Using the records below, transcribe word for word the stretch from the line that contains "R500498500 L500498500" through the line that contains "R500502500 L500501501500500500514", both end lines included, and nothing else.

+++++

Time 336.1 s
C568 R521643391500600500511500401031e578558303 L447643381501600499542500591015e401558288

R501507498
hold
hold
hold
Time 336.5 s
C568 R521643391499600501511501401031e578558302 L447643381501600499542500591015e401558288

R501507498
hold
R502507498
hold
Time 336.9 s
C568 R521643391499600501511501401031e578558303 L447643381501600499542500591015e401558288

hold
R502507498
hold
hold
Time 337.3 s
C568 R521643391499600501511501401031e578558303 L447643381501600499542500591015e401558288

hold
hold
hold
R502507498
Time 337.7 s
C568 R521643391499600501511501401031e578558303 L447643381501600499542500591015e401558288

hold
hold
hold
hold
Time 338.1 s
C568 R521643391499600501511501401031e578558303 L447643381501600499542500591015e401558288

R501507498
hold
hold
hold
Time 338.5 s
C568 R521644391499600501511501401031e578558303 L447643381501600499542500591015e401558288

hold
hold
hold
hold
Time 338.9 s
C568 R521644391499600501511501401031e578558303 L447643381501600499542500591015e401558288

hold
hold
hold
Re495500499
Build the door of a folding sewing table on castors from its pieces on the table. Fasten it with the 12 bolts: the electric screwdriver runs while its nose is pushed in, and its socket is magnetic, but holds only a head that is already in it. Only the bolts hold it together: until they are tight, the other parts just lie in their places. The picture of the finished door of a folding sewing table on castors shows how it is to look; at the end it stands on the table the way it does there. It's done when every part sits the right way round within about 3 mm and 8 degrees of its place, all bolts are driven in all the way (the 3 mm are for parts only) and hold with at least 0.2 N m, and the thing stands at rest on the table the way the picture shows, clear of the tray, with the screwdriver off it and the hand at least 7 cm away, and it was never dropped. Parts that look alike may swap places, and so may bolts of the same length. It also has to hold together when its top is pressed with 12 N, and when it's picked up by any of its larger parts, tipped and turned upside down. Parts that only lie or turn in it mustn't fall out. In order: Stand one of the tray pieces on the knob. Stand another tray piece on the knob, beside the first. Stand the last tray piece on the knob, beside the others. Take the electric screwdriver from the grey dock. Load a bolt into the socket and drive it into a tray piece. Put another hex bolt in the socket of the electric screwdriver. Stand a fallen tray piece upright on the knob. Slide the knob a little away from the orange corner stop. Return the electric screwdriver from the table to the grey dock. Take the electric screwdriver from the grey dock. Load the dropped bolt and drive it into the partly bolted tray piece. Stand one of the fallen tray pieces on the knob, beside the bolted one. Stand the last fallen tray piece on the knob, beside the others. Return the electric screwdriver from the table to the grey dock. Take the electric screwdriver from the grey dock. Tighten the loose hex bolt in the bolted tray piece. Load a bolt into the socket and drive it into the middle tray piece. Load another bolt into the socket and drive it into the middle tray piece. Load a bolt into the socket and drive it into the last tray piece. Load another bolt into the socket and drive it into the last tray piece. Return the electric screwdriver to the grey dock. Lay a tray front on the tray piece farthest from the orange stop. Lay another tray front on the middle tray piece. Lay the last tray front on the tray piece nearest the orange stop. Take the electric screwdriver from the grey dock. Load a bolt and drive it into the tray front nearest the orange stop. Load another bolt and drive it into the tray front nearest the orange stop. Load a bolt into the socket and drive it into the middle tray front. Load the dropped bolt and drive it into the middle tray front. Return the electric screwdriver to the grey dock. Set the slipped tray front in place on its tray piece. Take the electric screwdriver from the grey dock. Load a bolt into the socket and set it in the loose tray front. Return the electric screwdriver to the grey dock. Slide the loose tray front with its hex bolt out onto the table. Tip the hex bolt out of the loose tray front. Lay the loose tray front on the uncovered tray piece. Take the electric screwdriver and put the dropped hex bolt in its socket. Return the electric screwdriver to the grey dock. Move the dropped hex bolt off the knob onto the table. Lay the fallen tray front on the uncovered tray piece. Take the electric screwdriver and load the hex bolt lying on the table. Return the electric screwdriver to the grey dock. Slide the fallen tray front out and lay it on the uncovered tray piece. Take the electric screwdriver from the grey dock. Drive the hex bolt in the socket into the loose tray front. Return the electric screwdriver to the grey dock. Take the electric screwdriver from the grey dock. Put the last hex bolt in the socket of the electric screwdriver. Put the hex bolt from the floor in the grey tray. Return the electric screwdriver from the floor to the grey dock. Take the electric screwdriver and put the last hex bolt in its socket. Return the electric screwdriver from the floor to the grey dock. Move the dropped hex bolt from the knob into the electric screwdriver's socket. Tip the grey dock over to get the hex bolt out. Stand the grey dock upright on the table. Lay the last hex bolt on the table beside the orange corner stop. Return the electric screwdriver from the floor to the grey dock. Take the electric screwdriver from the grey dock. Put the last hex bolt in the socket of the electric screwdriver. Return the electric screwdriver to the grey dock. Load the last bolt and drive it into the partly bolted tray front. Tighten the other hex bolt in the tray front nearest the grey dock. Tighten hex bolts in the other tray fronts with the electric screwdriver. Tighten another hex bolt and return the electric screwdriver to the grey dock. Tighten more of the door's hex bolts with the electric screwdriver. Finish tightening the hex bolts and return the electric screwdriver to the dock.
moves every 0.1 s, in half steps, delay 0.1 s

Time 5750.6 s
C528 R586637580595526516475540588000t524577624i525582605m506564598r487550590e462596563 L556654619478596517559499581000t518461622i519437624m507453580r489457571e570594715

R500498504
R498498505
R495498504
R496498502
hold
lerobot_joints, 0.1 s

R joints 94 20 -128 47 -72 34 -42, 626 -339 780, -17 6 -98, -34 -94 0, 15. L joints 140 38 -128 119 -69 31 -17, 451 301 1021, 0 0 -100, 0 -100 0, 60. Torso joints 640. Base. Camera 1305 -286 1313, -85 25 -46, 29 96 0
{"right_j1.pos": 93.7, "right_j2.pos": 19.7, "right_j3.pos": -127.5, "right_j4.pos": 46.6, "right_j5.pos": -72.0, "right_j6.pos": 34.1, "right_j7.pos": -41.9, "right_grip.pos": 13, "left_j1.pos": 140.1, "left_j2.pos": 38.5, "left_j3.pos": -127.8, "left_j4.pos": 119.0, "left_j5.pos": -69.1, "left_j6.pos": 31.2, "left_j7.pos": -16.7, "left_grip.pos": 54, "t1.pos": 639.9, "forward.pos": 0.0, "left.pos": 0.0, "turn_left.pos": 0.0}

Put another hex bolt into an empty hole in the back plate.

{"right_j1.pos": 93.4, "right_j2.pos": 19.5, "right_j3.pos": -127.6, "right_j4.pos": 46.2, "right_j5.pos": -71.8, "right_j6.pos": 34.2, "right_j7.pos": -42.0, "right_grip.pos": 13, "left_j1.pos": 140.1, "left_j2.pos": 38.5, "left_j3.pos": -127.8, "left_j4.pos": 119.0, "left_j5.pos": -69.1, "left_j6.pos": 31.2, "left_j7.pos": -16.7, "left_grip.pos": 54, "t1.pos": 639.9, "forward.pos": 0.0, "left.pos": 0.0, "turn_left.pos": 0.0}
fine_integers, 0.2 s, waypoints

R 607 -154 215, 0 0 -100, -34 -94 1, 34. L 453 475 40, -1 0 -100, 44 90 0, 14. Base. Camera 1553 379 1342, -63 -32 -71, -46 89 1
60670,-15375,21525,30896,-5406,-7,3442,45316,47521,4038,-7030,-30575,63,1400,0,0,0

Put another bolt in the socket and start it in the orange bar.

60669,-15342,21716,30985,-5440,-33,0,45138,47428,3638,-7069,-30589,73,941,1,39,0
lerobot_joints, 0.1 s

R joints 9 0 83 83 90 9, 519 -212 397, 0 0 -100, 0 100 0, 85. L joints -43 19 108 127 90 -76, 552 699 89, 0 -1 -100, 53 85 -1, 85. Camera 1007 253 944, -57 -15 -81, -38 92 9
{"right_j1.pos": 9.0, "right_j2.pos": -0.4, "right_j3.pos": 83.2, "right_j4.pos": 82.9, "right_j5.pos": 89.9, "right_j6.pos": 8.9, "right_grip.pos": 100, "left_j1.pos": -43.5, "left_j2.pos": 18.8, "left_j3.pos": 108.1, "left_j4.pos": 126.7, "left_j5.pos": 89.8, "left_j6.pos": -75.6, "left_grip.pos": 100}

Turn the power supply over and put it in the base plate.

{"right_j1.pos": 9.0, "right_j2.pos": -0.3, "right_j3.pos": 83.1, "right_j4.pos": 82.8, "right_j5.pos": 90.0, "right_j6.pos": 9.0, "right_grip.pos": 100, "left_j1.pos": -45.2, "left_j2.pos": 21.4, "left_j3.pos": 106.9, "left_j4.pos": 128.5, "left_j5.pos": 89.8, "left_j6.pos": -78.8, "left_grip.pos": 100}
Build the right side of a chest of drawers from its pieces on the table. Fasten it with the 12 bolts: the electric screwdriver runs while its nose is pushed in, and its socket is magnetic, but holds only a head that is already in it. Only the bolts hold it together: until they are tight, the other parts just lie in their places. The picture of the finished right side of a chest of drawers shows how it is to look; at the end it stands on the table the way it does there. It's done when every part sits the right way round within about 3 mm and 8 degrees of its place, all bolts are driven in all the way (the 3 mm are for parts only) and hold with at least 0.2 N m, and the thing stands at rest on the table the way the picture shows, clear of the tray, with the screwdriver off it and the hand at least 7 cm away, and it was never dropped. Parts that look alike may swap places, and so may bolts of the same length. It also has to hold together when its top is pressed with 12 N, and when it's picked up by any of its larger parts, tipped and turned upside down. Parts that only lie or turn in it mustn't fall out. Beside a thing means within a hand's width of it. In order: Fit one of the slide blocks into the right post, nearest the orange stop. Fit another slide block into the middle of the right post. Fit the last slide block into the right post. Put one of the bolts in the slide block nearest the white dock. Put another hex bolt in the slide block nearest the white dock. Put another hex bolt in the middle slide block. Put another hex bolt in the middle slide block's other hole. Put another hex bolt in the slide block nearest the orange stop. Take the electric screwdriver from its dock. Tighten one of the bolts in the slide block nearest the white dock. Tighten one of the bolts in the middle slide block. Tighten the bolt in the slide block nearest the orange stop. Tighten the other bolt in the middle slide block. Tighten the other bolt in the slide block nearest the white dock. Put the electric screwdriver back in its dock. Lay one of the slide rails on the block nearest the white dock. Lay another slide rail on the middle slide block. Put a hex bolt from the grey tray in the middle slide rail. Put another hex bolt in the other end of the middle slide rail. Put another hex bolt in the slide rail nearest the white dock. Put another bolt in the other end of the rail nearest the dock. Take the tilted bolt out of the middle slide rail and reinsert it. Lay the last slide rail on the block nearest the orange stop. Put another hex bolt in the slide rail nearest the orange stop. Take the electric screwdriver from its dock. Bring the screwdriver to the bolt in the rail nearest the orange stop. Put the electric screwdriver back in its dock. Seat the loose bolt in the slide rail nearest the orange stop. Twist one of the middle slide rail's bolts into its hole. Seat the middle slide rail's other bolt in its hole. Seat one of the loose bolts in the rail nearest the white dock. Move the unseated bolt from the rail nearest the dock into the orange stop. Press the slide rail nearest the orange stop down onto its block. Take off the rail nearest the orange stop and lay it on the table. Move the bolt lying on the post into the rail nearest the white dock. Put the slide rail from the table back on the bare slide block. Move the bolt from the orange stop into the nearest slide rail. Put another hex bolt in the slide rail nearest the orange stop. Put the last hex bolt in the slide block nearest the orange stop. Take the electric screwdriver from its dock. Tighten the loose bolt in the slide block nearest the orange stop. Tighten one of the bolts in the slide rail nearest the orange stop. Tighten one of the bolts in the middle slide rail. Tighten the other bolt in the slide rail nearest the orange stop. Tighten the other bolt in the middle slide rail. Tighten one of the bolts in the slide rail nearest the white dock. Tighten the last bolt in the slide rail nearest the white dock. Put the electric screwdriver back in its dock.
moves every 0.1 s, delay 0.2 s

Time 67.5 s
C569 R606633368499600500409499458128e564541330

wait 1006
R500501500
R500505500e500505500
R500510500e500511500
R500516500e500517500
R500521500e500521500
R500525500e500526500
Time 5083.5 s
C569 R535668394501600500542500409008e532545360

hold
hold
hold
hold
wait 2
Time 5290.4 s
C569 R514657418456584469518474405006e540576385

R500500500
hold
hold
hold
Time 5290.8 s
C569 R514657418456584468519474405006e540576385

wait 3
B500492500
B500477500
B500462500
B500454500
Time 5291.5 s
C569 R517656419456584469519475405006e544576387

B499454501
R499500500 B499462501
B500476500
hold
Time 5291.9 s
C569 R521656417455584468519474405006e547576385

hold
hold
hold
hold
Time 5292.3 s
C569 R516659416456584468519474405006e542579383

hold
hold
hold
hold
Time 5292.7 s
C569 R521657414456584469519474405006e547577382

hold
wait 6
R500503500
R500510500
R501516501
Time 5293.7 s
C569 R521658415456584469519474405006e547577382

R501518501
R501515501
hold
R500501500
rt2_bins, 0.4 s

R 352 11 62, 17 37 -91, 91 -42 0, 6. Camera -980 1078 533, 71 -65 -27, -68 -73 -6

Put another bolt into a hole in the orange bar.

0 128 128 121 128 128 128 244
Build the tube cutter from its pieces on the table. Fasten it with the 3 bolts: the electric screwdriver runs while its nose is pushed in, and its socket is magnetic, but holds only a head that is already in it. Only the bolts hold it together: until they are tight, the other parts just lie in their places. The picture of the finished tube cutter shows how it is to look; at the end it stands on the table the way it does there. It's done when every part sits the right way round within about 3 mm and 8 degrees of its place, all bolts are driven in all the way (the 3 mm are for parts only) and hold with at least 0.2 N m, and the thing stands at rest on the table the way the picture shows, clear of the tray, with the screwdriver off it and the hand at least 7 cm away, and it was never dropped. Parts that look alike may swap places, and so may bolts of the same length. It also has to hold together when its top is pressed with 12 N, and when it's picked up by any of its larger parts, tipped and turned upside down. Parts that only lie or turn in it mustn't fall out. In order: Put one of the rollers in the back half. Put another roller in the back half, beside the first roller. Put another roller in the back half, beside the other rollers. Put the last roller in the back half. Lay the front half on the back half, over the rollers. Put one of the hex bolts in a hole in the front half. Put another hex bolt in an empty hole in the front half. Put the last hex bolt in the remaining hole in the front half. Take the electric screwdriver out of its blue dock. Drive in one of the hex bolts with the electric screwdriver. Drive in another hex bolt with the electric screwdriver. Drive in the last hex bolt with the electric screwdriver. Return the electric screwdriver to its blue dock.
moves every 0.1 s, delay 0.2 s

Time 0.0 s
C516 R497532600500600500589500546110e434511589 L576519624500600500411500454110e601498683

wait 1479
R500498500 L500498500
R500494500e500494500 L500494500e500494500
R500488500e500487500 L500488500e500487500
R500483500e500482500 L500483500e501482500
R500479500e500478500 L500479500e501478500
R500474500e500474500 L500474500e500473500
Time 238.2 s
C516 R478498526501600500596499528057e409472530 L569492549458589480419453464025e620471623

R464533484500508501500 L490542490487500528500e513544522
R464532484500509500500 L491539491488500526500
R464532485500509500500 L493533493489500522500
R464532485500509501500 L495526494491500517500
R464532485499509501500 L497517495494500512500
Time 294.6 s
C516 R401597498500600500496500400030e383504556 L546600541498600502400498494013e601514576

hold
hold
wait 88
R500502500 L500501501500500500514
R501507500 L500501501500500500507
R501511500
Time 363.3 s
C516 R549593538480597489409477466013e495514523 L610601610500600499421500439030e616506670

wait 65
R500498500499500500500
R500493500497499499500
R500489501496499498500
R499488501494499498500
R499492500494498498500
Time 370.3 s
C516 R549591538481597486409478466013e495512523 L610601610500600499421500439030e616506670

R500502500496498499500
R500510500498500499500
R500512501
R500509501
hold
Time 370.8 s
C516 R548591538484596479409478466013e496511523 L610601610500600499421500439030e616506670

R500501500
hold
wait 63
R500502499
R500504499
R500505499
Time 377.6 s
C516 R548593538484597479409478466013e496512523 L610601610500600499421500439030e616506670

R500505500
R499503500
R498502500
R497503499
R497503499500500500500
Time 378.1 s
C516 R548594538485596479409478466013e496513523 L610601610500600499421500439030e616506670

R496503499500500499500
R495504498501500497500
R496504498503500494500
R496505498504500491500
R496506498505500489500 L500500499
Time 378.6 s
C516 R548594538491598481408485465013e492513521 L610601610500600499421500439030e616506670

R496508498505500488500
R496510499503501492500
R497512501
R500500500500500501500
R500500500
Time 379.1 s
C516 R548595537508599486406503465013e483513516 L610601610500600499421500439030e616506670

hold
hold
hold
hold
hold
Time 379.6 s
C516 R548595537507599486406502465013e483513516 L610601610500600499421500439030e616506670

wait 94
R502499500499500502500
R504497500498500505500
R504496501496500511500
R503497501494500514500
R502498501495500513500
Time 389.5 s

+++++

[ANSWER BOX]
R500498500 L500498500
R500494500e500494500 L500494500e500494500
R500488500e500487500 L500488500e500487500
R500483500e500482500 L500483500e501482500
R500479500e500478500 L500479500e501478500
R500474500e500474500 L500474500e500473500
Time 238.2 s
C516 R478498526501600500596499528057e409472530 L569492549458589480419453464025e620471623

R464533484500508501500 L490542490487500528500e513544522
R464532484500509500500 L491539491488500526500
R464532485500509500500 L493533493489500522500
R464532485500509501500 L495526494491500517500
R464532485499509501500 L497517495494500512500
Time 294.6 s
C516 R401597498500600500496500400030e383504556 L546600541498600502400498494013e601514576

hold
hold
wait 88
R500502500 L500501501500500500514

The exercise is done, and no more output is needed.